Recent media coverage of the debate around central banks and their response to climate change has been positive to see.
However, some of it takes at face value the assertion that central banks are overstepping their remit by weakening their commitment to market neutrality. One interesting recent example was The Economist article, Green Envy: The rights and wrongs of central-bank greenery.
That article was cautious about the assertions by the new president of the European Central Bank (ECB), Mme Lagarde, that the bank has to explore climate change in all its dimensions. Arguably the ECB places a far greater emphasis on market neutrality than other Central Banks and it is right to question this emphasis. This is particularly so given the unique nature of the challenge climate change presents. The Bank of International Settlements (the Central Bank for Central Bankers) has itself recognised climate change represents an epistemological break. Conventional wisdom will be insufficient to address the upcoming crisis.
Central Banks have the remit of ensuring financial stability. However, it is increasingly accepted that stability will be impacted by climate change because of the feedback loop between the financial system and climate change. Central banks should bias capital away from big emitters of carbon to reduce the likelihood of severe climate-related impacts on the economy. By insisting on market neutrality in their own portfolios, but simultaneously pushing the financial institutions they regulate to divest risky assets, Central Banks are sending mixed messages. Mme Lagarde is quite rightly correcting this.
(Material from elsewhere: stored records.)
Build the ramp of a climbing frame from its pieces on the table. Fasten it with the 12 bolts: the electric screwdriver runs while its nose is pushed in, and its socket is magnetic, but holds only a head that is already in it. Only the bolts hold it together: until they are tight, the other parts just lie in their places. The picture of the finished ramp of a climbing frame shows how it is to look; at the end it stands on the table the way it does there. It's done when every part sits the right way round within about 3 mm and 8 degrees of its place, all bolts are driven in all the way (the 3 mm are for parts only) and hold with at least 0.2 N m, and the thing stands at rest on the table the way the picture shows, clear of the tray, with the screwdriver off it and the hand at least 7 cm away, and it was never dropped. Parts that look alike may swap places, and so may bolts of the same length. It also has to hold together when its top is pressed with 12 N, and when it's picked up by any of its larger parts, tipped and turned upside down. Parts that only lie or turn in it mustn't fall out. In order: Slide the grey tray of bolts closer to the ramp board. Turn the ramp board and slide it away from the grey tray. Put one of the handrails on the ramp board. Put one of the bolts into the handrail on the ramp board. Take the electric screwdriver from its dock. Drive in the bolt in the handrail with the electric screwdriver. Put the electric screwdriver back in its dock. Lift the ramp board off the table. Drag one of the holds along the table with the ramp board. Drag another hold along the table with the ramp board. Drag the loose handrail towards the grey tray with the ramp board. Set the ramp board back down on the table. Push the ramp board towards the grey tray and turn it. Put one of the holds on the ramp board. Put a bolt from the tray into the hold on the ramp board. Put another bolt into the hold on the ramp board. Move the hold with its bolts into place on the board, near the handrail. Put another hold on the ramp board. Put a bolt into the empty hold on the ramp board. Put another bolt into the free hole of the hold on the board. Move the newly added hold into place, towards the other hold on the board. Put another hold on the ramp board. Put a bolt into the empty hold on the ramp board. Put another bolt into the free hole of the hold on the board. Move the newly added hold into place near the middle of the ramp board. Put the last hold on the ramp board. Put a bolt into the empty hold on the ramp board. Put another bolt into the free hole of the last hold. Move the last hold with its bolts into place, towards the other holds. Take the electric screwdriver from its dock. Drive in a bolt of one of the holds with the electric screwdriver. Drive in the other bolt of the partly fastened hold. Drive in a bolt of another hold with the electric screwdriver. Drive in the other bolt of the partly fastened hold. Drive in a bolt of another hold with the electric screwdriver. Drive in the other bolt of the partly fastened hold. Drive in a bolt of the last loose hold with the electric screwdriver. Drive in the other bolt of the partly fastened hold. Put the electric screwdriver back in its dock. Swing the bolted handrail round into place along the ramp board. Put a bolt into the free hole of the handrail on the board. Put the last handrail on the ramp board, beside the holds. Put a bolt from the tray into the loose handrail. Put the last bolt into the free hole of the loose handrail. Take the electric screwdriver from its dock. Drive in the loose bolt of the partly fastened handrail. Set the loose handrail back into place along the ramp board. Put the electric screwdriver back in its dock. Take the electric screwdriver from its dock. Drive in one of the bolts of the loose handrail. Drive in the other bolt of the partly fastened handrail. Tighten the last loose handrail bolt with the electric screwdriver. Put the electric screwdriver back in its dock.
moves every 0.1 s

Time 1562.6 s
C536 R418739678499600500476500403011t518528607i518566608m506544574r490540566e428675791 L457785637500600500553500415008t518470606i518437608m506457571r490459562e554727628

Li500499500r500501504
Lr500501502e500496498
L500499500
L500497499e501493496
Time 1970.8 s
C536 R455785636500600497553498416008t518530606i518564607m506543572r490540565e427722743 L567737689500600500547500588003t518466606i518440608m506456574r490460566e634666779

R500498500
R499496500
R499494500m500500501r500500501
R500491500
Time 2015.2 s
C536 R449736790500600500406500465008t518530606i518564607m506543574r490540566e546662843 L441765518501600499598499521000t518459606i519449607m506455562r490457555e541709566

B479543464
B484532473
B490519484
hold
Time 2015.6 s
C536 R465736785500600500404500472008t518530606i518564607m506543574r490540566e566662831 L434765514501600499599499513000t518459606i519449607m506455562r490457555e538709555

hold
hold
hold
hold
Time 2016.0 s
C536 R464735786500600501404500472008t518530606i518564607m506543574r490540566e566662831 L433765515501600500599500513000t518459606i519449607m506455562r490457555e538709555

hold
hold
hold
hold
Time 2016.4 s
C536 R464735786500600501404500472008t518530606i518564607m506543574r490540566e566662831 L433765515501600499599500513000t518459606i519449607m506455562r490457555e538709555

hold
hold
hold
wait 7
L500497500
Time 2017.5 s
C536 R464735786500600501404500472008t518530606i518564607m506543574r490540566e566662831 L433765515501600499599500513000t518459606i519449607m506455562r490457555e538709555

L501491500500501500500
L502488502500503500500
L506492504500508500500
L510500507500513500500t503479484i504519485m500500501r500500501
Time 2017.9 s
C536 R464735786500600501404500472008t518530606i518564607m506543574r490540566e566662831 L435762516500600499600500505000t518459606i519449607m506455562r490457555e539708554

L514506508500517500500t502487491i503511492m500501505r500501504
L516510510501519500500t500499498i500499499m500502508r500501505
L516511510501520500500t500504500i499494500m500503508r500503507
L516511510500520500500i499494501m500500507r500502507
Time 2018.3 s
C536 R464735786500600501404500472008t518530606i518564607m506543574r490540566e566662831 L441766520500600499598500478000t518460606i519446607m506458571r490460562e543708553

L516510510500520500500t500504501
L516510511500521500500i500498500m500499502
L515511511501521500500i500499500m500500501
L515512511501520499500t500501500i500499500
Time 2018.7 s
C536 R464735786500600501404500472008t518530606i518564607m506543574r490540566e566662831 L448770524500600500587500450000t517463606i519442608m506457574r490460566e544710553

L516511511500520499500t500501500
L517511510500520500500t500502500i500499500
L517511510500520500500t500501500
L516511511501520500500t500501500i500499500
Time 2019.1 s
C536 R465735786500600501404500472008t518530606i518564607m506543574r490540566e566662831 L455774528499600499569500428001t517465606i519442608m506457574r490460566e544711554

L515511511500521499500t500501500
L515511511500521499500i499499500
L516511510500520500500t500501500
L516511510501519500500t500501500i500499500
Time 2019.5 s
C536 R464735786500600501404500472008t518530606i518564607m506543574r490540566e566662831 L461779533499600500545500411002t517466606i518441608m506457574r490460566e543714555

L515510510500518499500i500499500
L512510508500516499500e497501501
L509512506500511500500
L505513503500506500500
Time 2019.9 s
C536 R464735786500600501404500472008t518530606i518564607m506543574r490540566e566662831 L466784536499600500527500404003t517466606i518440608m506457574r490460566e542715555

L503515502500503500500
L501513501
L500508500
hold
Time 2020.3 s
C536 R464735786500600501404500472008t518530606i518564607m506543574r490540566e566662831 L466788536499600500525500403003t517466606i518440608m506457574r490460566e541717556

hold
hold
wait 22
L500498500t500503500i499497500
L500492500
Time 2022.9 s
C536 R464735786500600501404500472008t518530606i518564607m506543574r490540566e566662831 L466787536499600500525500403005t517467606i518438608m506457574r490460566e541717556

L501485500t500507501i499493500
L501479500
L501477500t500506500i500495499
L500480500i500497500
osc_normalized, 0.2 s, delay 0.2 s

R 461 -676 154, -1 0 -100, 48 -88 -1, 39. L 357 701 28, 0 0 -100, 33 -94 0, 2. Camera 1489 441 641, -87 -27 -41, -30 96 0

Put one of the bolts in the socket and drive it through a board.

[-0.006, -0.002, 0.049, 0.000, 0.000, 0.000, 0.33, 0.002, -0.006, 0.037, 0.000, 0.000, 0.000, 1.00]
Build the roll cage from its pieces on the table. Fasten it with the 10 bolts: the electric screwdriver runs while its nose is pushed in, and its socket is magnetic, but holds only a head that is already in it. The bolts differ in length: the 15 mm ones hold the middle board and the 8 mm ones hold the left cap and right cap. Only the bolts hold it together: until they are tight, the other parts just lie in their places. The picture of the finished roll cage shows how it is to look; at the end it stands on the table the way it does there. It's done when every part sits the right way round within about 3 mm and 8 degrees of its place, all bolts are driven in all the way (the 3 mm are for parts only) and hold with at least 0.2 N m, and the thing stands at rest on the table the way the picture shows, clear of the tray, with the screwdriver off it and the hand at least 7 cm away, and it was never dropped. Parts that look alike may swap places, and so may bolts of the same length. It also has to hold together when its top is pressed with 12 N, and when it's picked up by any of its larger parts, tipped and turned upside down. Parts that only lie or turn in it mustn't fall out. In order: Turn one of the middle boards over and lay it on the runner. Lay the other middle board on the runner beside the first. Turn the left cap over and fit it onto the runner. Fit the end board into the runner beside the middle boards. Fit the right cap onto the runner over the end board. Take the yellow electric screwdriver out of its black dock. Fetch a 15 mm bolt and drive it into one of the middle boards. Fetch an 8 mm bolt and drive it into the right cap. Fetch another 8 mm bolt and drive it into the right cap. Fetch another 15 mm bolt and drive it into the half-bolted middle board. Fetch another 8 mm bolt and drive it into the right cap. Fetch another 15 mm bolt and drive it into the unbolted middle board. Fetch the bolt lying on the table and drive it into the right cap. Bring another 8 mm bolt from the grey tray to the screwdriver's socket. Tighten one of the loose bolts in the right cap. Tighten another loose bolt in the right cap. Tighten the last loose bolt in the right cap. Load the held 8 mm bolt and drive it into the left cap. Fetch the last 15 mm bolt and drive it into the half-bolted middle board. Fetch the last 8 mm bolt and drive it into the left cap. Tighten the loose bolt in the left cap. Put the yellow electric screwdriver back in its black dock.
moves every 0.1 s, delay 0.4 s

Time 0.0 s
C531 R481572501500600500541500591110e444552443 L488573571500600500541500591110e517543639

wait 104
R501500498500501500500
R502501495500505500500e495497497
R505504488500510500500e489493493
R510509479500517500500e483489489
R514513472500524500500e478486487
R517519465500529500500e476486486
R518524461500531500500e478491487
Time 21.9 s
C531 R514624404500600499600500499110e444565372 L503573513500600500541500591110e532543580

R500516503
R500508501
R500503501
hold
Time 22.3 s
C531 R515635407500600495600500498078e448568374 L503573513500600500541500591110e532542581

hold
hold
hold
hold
More broadly, it is not realistic to draw a clear line between the roles of Central Banks and politicians when it comes to climate change. Framing such measures by central banks as an alternative to a global carbon tax or other policy measures ignores the potential for complementarity between fiscal and monetary policy – a complementarity that will increase the sustainability of both finance and the wider economy.
Climate change represents new territory for Central Banks. Existing academic research is only just beginning to engage with the challenge posed to central banks and the banking system by climate change. This new territory requires taking a pragmatic rather than dogmatic response. As John Maynard Keynes might have said, “in the long-run we’re all dead and we will be dead a lot quicker if we don’t do something about climate change”.